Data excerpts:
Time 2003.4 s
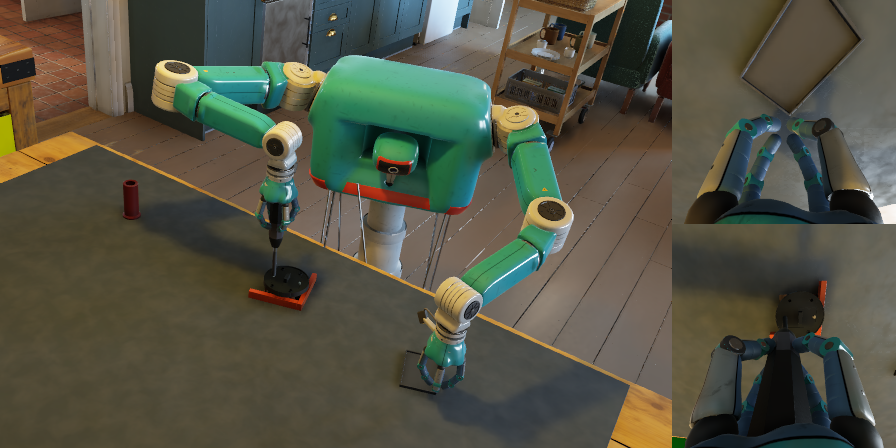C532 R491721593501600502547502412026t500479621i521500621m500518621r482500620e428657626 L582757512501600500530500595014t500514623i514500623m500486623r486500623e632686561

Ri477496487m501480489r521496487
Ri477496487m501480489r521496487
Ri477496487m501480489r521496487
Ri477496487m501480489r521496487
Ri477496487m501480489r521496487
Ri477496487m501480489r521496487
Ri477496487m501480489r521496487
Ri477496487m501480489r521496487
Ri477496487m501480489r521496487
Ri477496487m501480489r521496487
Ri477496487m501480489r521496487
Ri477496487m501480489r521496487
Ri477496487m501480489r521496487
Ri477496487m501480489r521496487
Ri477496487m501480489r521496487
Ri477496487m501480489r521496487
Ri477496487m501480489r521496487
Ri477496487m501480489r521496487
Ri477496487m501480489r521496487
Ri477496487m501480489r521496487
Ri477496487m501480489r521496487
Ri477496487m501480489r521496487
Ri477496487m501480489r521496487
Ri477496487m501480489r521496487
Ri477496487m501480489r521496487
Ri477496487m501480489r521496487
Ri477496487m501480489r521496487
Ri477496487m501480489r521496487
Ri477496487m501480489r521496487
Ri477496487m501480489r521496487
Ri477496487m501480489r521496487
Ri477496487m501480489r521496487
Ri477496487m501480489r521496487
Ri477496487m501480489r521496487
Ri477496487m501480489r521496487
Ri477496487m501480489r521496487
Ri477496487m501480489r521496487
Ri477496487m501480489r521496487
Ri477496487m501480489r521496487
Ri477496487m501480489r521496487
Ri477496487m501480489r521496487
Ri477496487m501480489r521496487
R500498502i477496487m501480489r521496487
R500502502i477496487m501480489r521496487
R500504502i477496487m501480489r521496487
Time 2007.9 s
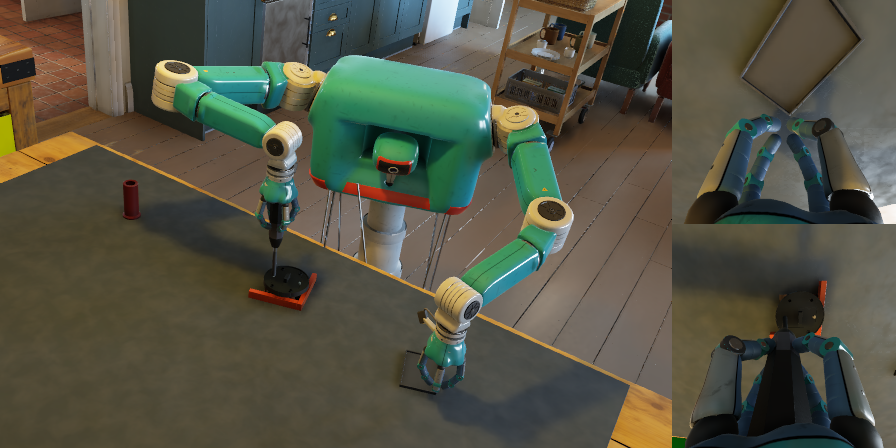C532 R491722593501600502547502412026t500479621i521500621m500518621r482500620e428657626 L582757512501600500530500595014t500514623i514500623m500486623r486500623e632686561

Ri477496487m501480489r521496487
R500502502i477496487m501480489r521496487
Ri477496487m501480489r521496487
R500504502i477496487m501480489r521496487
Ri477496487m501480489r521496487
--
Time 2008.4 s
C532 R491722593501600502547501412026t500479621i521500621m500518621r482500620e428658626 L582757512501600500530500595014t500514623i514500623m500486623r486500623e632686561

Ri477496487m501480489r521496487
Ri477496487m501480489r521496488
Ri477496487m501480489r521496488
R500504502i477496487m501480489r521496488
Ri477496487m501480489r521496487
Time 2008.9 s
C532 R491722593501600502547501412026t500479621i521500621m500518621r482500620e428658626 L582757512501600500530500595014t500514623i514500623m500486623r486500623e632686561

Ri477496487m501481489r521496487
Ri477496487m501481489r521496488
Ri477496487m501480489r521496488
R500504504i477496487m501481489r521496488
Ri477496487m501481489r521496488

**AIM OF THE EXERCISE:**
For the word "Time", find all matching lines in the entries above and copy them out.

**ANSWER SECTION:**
Time 2003.4 s
Time 2007.9 s
Time 2008.4 s
Time 2008.9 s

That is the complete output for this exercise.